Adding New Device Support
This guide explains how to add support for a new DAQ device to XClock. Following this guide, you can extend XClock to work with any data acquisition hardware that can generate clock signals.
Overview
Adding a new device involves:
Creating a new device class that implements the
ClockDaqDeviceinterfaceImplementing all required abstract methods
Writing tests for your device
Documenting device-specific features
Registering the device in the CLI (optional)
Prerequisites
Before you start:
Familiarity with Python object-oriented programming
Understanding of your DAQ device’s API/SDK
The device’s driver/SDK installed and working
XClock development environment set up
Step 1: Understand the Interface
All clock devices must inherit from the ClockDaqDevice abstract base class and implement its interface.
Required Interface
from abc import ABC, abstractmethod
from xclock.devices.daq_device import ClockDaqDevice, ClockChannel, EdgeType
class ClockDaqDevice(ABC):
"""Abstract base class for all clock DAQ devices."""
handle: int | None
base_clock_frequency_hz: int | float
@staticmethod
@abstractmethod
def get_available_input_start_trigger_channels() -> tuple[str, ...]:
"""Return tuple of channel names that can be used as trigger inputs."""
pass
@staticmethod
@abstractmethod
def get_available_output_clock_channels() -> tuple[str, ...]:
"""Return tuple of channel names that can output clock signals."""
pass
@abstractmethod
def get_added_clock_channels(self) -> list[ClockChannel]:
"""Return list of currently configured clock channels."""
pass
@abstractmethod
def get_unused_clock_channel_names(self) -> list[str]:
"""Return list of available (not yet used) channel names."""
pass
@abstractmethod
def add_clock_channel(
self,
clock_tick_rate_hz: int | float,
channel_name: str | None = None,
number_of_pulses: int | None = None,
duration_s: float | None = None,
enable_clock_now: bool = False,
) -> ClockChannel:
"""Configure a new clock channel."""
pass
@abstractmethod
def wait_for_trigger_edge(
self,
channel_name: str,
timeout_s: float = 5.0,
edge_type: EdgeType = EdgeType.RISING,
) -> bool:
"""Wait for trigger signal.

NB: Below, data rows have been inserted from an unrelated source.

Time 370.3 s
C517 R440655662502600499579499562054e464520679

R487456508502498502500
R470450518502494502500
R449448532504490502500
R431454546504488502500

Returns True if triggered, False if timeout."""
pass
@abstractmethod
def start_clocks(
self,
wait_for_pulsed_clocks_to_finish: bool = False,
):
"""Start all configured clocks."""
pass
@abstractmethod
def start_clocks_and_record_edge_timestamps(
self,
wait_for_pulsed_clocks_to_finish: bool = True,
extra_channels: list[str] = [],
filename: Path | str | None = None,
):
"""Start clocks and record edge timestamps to CSV file."""
pass
@abstractmethod
def stop_clocks(self):
"""Stop all running clocks."""
pass
@abstractmethod
def clear_clocks(self):
"""Remove all configured clocks."""
pass
@abstractmethod
def close(self):
"""Clean up resources and close device connection."""
pass
Step 2: Create Your Device Class
Create a new file in src/xclock/devices/ for your device. For example, my_daq_device.py:
from pathlib import Path
import logging
from xclock.devices.daq_device import ClockDaqDevice, ClockChannel, EdgeType
from xclock.errors import XClockException
logger = logging.getLogger(__name__)
class MyDAQDevice(ClockDaqDevice):
"""
XClock driver for MyDAQ Device.
This device supports:
- Base clock frequency: 100 MHz
- 4 output channels (CH0-CH3)
- 1 trigger input (TRIG0)
- Hardware-synchronized multi-channel output
Example:
>>> device = MyDAQDevice()
>>> device.add_clock_channel(clock_tick_rate_hz=100, channel_name="CH0")
>>> device.start_clocks()
>>> device.close()
"""
def __init__(self):
"""Initialize MyDAQ device."""
self.handle = None
self.base_clock_frequency_hz = 100_000_000 # 100 MHz
self._clock_channels = []
# Initialize your device here
try:
# Example: Open device connection
# self.handle = mydaq_sdk.open_device()
logger.info("MyDAQ device initialized successfully")
except Exception as e:
raise XClockException(f"Failed to initialize MyDAQ: {e}")
@staticmethod
def get_available_output_clock_channels() -> tuple[str, ...]:
"""Return available output channels."""
return ("CH0", "CH1", "CH2", "CH3")
@staticmethod
def get_available_input_start_trigger_channels() -> tuple[str, ...]:
"""Return available trigger input channels."""
return ("TRIG0",)
def get_added_clock_channels(self) -> list[ClockChannel]:
"""Return list of configured clock channels."""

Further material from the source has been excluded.